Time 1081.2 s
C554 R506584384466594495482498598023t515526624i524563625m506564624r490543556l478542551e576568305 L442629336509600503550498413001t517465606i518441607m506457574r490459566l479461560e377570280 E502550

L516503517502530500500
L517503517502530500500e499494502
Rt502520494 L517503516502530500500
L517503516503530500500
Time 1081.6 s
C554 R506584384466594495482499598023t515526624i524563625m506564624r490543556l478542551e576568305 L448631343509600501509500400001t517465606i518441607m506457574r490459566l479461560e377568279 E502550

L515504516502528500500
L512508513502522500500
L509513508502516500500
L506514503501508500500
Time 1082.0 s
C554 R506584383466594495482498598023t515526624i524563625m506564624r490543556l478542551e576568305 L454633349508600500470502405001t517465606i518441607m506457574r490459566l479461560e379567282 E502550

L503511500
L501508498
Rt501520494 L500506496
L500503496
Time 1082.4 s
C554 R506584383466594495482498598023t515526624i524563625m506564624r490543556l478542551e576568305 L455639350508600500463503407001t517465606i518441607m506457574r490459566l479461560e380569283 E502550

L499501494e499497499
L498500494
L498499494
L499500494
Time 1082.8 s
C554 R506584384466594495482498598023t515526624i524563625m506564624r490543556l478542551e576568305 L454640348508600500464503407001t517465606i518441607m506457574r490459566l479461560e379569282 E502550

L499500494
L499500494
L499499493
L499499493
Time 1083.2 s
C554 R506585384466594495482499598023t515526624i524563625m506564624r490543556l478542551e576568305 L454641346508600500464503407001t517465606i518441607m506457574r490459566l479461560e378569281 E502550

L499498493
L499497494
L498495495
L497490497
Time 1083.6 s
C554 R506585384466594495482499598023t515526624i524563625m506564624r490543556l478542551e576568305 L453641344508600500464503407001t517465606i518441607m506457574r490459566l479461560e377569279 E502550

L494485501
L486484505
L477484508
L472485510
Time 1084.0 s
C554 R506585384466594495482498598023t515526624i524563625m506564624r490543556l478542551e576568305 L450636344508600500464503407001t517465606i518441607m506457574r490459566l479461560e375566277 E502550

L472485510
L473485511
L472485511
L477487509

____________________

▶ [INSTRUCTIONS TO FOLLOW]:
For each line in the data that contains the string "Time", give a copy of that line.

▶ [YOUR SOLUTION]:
Time 1081.2 s
Time 1081.6 s
Time 1082.0 s
Time 1082.4 s
Time 1082.8 s
Time 1083.2 s
Time 1083.6 s
Time 1084.0 s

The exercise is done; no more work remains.